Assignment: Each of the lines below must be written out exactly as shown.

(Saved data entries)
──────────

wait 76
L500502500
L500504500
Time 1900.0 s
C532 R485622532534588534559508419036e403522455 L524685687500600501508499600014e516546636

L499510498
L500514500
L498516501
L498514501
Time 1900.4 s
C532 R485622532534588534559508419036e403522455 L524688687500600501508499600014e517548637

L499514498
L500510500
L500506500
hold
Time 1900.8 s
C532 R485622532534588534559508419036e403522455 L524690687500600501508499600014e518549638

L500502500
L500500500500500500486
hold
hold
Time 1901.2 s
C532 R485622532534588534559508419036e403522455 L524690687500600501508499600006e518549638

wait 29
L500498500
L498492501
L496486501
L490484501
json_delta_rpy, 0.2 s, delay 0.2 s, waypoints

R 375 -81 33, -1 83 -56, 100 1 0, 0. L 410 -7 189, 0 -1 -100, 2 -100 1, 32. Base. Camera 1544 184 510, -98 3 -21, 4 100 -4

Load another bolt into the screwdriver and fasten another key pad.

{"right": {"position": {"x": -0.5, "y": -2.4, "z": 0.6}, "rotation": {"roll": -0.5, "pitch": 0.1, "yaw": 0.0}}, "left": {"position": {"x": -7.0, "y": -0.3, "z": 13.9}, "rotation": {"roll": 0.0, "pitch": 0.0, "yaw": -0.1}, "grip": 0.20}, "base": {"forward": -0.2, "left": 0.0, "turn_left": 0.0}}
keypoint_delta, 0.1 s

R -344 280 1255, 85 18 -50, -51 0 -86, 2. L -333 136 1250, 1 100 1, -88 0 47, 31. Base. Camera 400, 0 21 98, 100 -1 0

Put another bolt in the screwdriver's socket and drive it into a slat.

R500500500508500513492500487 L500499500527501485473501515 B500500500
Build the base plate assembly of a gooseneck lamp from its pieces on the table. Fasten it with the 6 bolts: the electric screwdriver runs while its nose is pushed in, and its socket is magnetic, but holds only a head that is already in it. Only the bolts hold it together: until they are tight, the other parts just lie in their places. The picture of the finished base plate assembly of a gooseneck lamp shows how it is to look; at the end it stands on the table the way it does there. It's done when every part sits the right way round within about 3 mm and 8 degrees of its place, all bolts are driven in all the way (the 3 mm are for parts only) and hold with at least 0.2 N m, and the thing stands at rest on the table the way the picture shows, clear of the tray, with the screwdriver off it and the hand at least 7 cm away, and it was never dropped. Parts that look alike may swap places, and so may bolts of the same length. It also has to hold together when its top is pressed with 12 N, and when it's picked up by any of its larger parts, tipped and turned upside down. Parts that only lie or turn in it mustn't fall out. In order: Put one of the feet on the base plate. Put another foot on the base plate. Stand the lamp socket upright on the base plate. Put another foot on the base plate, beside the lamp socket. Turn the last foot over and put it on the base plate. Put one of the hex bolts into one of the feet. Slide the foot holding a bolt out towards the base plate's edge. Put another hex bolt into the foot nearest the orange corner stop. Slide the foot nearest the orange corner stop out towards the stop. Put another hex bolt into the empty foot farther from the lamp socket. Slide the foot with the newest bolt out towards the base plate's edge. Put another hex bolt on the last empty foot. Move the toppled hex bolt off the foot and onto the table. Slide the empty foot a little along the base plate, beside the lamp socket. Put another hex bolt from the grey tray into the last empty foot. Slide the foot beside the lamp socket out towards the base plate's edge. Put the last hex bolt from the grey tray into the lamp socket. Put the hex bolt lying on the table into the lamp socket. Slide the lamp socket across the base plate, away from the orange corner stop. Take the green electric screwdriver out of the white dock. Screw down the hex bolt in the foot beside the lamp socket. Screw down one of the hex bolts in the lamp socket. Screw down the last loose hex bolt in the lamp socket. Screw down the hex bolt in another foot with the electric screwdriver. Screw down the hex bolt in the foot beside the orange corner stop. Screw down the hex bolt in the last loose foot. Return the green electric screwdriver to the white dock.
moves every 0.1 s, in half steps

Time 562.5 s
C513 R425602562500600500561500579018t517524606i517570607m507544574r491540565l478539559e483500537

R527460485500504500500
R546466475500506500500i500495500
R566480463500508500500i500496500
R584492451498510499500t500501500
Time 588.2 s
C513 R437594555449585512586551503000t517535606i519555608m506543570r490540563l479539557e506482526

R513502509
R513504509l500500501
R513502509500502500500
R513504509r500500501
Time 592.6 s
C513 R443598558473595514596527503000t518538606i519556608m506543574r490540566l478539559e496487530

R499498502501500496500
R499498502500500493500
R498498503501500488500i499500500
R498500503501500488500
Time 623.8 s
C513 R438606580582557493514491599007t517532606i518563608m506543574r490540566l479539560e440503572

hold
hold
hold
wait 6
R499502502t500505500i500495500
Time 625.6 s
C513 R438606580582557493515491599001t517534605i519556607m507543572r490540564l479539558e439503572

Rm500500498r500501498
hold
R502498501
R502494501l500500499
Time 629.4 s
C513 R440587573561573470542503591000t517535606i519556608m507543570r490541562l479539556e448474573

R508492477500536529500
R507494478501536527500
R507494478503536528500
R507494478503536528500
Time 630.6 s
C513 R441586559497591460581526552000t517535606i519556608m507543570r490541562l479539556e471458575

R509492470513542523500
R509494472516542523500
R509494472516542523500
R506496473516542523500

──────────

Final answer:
wait 76
L500502500
L500504500
Time 1900.0 s
C532 R485622532534588534559508419036e403522455 L524685687500600501508499600014e516546636

L499510498
L500514500
L498516501
L498514501
Time 1900.4 s
C532 R485622532534588534559508419036e403522455 L524688687500600501508499600014e517548637

L499514498
L500510500
L500506500
hold
Time 1900.8 s
C532 R485622532534588534559508419036e403522455 L524690687500600501508499600014e518549638

L500502500
L500500500500500500486
hold
hold
Time 1901.2 s
C532 R485622532534588534559508419036e403522455 L524690687500600501508499600006e518549638

wait 29
L500498500
L498492501
L496486501
L490484501
json_delta_rpy, 0.2 s, delay 0.2 s, waypoints

R 375 -81 33, -1 83 -56, 100 1 0, 0. L 410 -7 189, 0 -1 -100, 2 -100 1, 32. Base. Camera 1544 184 510, -98 3 -21, 4 100 -4

Load another bolt into the screwdriver and fasten another key pad.

{"right": {"position": {"x": -0.5, "y": -2.4, "z": 0.6}, "rotation": {"roll": -0.5, "pitch": 0.1, "yaw": 0.0}}, "left": {"position": {"x": -7.0, "y": -0.3, "z": 13.9}, "rotation": {"roll": 0.0, "pitch": 0.0, "yaw": -0.1}, "grip": 0.20}, "base": {"forward": -0.2, "left": 0.0, "turn_left": 0.0}}
keypoint_delta, 0.1 s

R -344 280 1255, 85 18 -50, -51 0 -86, 2. L -333 136 1250, 1 100 1, -88 0 47, 31. Base. Camera 400, 0 21 98, 100 -1 0

Put another bolt in the screwdriver's socket and drive it into a slat.

R500500500508500513492500487 L500499500527501485473501515 B500500500
Build the base plate assembly of a gooseneck lamp from its pieces on the table. Fasten it with the 6 bolts: the electric screwdriver runs while its nose is pushed in, and its socket is magnetic, but holds only a head that is already in it. Only the bolts hold it together: until they are tight, the other parts just lie in their places. The picture of the finished base plate assembly of a gooseneck lamp shows how it is to look; at the end it stands on the table the way it does there. It's done when every part sits the right way round within about 3 mm and 8 degrees of its place, all bolts are driven in all the way (the 3 mm are for parts only) and hold with at least 0.2 N m, and the thing stands at rest on the table the way the picture shows, clear of the tray, with the screwdriver off it and the hand at least 7 cm away, and it was never dropped. Parts that look alike may swap places, and so may bolts of the same length. It also has to hold together when its top is pressed with 12 N, and when it's picked up by any of its larger parts, tipped and turned upside down. Parts that only lie or turn in it mustn't fall out. In order: Put one of the feet on the base plate. Put another foot on the base plate. Stand the lamp socket upright on the base plate. Put another foot on the base plate, beside the lamp socket. Turn the last foot over and put it on the base plate. Put one of the hex bolts into one of the feet. Slide the foot holding a bolt out towards the base plate's edge. Put another hex bolt into the foot nearest the orange corner stop. Slide the foot nearest the orange corner stop out towards the stop. Put another hex bolt into the empty foot farther from the lamp socket. Slide the foot with the newest bolt out towards the base plate's edge. Put another hex bolt on the last empty foot. Move the toppled hex bolt off the foot and onto the table. Slide the empty foot a little along the base plate, beside the lamp socket. Put another hex bolt from the grey tray into the last empty foot. Slide the foot beside the lamp socket out towards the base plate's edge. Put the last hex bolt from the grey tray into the lamp socket. Put the hex bolt lying on the table into the lamp socket. Slide the lamp socket across the base plate, away from the orange corner stop. Take the green electric screwdriver out of the white dock. Screw down the hex bolt in the foot beside the lamp socket. Screw down one of the hex bolts in the lamp socket. Screw down the last loose hex bolt in the lamp socket. Screw down the hex bolt in another foot with the electric screwdriver. Screw down the hex bolt in the foot beside the orange corner stop. Screw down the hex bolt in the last loose foot. Return the green electric screwdriver to the white dock.
moves every 0.1 s, in half steps

Time 562.5 s
C513 R425602562500600500561500579018t517524606i517570607m507544574r491540565l478539559e483500537

R527460485500504500500
R546466475500506500500i500495500
R566480463500508500500i500496500
R584492451498510499500t500501500
Time 588.2 s
C513 R437594555449585512586551503000t517535606i519555608m506543570r490540563l479539557e506482526

R513502509
R513504509l500500501
R513502509500502500500
R513504509r500500501
Time 592.6 s
C513 R443598558473595514596527503000t518538606i519556608m506543574r490540566l478539559e496487530

R499498502501500496500
R499498502500500493500
R498498503501500488500i499500500
R498500503501500488500
Time 623.8 s
C513 R438606580582557493514491599007t517532606i518563608m506543574r490540566l479539560e440503572

hold
hold
hold
wait 6
R499502502t500505500i500495500
Time 625.6 s
C513 R438606580582557493515491599001t517534605i519556607m507543572r490540564l479539558e439503572

Rm500500498r500501498
hold
R502498501
R502494501l500500499
Time 629.4 s
C513 R440587573561573470542503591000t517535606i519556608m507543570r490541562l479539556e448474573

R508492477500536529500
R507494478501536527500
R507494478503536528500
R507494478503536528500
Time 630.6 s
C513 R441586559497591460581526552000t517535606i519556608m507543570r490541562l479539556e471458575

R509492470513542523500
R509494472516542523500
R509494472516542523500
R506496473516542523500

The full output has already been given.